Detailed explanation of loci selector
The loci selector constructs loci sets that are maximized with respect to the unique number of fingerprints produced among the input sequences as well as the discriminatory power of the loci among the input sequences. The final loci set is iteratively built, in the following steps, given a tab-delimited table with loci names in the first column, sequence names in the first row, and single character data filling the matrix. Missing data is denoted by the characters '?', '-', or '.' :
(1) Each potential available locus is evaluated for the number of unique fingerprints that would result from its addition to the final loci set. All loci that would generate the maximum number of unique fingerprints in this respect are evaluated in step (2).
(2) All loci from step (1) are evaluated for their discriminatory power among the sequences, which is given as points of discrimination (POD). The POD for a locus is calculated as follows. A listing of all possible pair-wise comparisons is constructed; for example, if the input table consisted of three sequences, A, B and C, the list would consist of A-B, A-C and B-C. Next, it is determined whether or not the sequences in each pair-wise comparison contain the same single character denoting the locus state. If they do, a value of 0 is assigned; if they differ a value of 1 is assigned. The POD is then the summation of all pair-wise comparisons that differ for that locus. With our previous example, if A-B = 1, A-C = 1 and B-C = 0, the POD for that locus would be 2.
(3) The locus with the highest value from step (2) is selected for addition to the final loci set and removed from the pool of candidate loci. If two or more loci tie in value, one is randomly selected. If all possible unique fingerprints have been found, the algorithm continues with (4); if additional unique fingerprints are possible, the algorithm continues with (5).
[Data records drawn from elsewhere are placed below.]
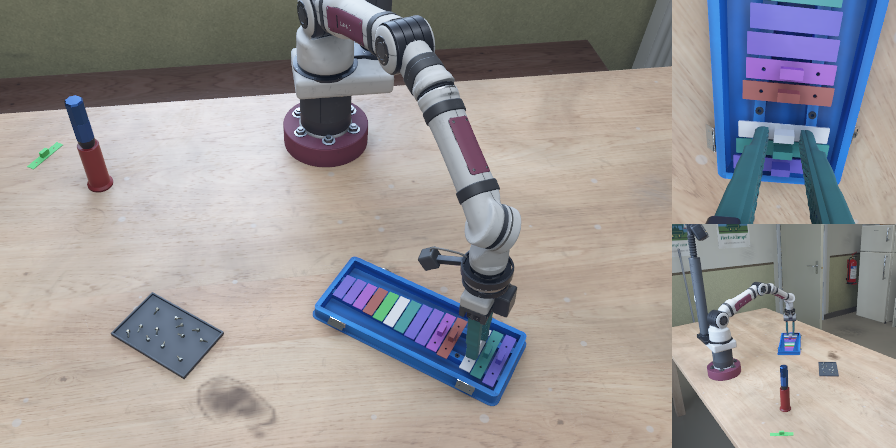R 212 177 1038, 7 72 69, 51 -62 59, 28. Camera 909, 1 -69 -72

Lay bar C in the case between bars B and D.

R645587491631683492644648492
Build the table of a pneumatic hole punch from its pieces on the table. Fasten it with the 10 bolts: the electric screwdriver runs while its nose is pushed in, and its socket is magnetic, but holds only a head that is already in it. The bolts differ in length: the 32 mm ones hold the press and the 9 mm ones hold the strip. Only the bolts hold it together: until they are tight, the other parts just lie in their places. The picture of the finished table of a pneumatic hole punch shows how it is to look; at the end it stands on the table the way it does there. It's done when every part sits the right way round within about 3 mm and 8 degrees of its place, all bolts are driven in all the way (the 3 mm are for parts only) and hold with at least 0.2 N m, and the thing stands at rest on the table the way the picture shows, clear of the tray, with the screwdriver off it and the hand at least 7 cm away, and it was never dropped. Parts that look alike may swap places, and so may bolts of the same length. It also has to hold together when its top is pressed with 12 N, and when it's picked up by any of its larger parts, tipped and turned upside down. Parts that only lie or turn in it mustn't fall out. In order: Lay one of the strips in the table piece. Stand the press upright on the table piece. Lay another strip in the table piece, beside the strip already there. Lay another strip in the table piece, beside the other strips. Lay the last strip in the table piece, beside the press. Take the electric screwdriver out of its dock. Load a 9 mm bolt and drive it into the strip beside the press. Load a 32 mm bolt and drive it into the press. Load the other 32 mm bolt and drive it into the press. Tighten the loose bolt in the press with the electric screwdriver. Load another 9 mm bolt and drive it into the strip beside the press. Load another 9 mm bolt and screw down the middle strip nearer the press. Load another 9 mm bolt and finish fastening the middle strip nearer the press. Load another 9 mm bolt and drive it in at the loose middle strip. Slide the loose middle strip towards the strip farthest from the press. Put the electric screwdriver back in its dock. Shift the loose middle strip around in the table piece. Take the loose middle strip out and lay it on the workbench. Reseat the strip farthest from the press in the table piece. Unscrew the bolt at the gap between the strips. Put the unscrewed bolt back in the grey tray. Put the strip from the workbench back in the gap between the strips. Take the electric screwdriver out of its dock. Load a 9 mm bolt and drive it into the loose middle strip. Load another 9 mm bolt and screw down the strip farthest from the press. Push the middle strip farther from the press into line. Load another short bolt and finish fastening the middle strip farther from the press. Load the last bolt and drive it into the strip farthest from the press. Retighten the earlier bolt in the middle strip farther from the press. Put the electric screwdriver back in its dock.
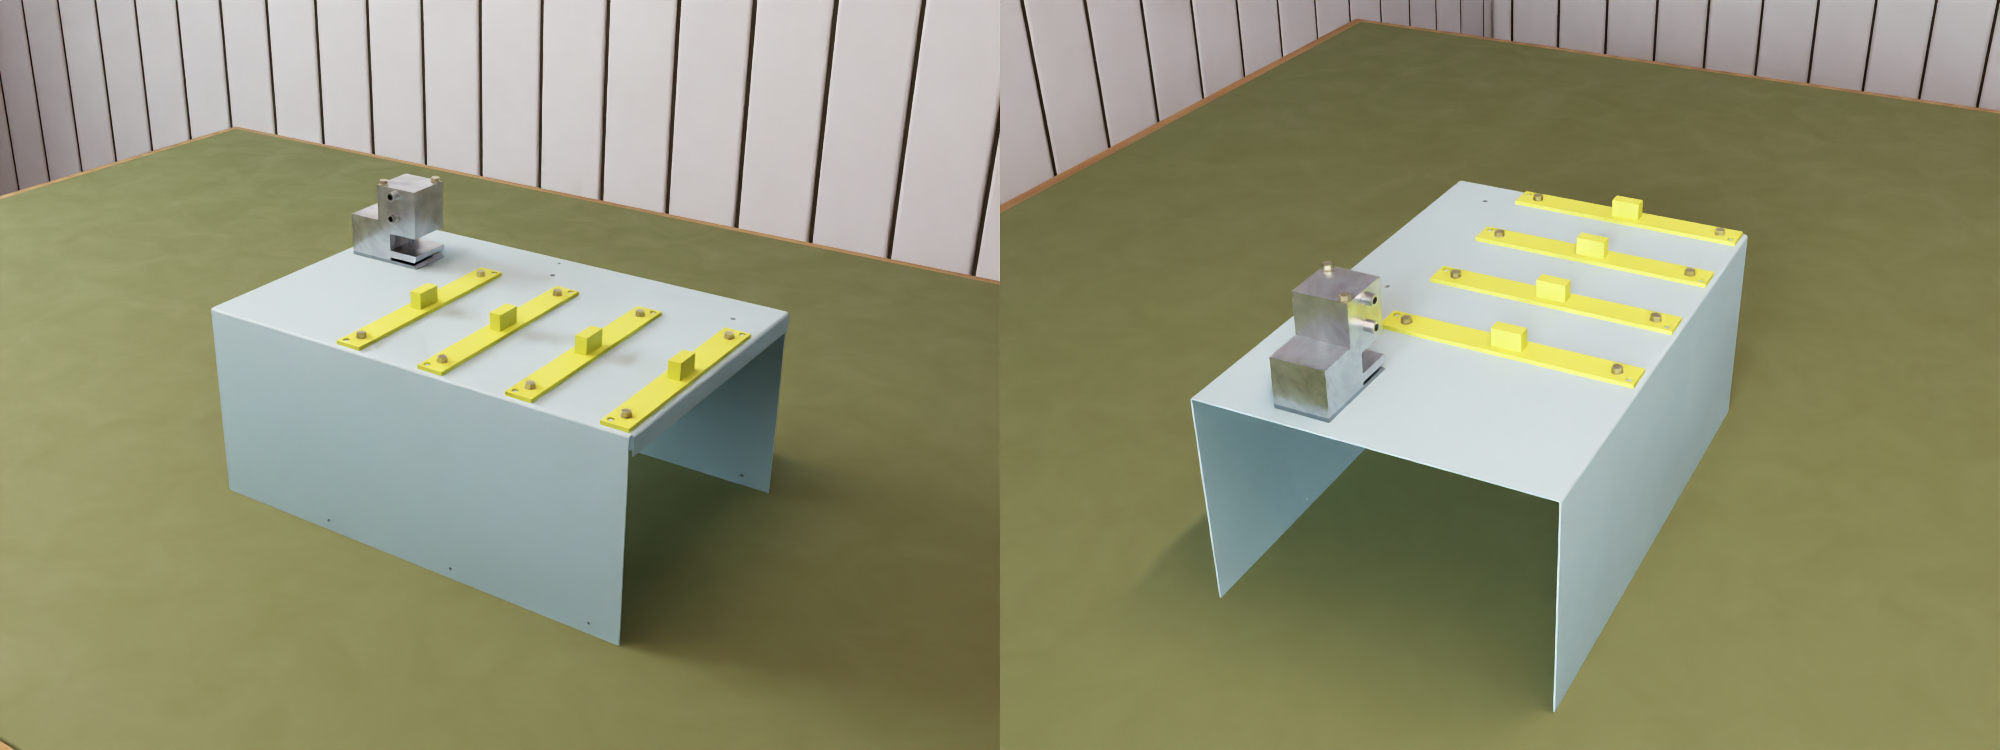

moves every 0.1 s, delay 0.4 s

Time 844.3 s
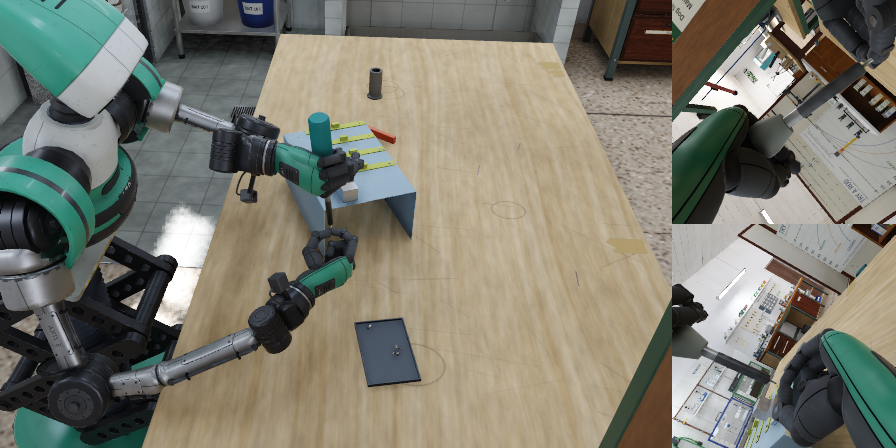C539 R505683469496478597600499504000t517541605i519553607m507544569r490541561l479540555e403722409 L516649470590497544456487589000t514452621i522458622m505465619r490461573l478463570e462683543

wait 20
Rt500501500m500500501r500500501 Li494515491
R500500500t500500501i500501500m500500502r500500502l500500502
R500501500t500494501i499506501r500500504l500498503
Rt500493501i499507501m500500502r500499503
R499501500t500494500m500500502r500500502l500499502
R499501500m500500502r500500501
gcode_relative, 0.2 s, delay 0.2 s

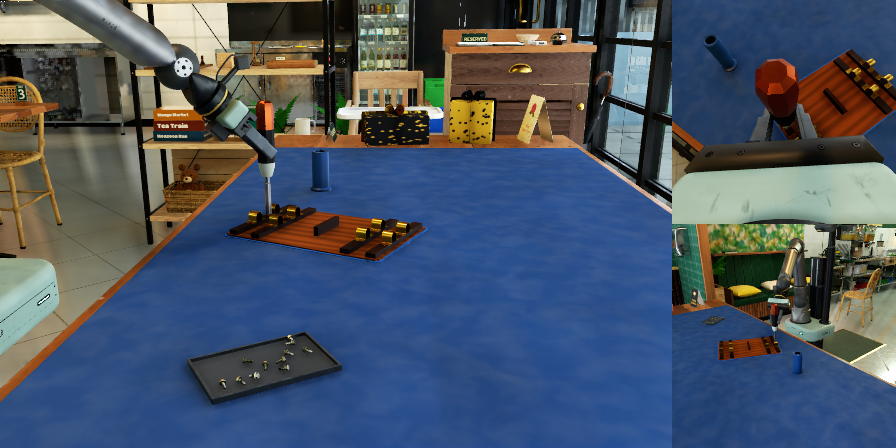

(4) Sequence pairs for which the allele of the locus chosen in (3) differ are temporarily excluded from the analysis ("masked"). This ensures loci that differ between other pairs of strains are preferentially considered. Consider our A, B and C example with pair-wise comparisons of A-B = 1, A-C = 1 and B-C = 0. In the case of this locus being chosen, the sequence pairs A-B and A-C would be temporarily removed from the analysis ("masked"), leaving only loci that differed between B-C as viable options. Setting maximumPod = 1 prevents this masking step, which can be useful if one is only interested in loci that offer the most discrimination, regardless of what locus pairs offer that discrimination.
(5) Once a locus has been chosen:
a) the specified number of loci has been reached (all unique fingerprints in the case of 'best') and the algorithm terminates; or
b) the specified number of loci has not been reached and there are remaining fingerprints possible, or sequence pairs for which differences exist. The algorithm returns to (1); or
c) there are no remaining fingerprints possible and no sequence pairs for which differences exist. At such time, all sequence pairs are again considered part of the analysis ("unmasked"). If no differences among any sequence pairs exist at this point, the algorithm terminates; if differences remain, the algorithm returns to (1).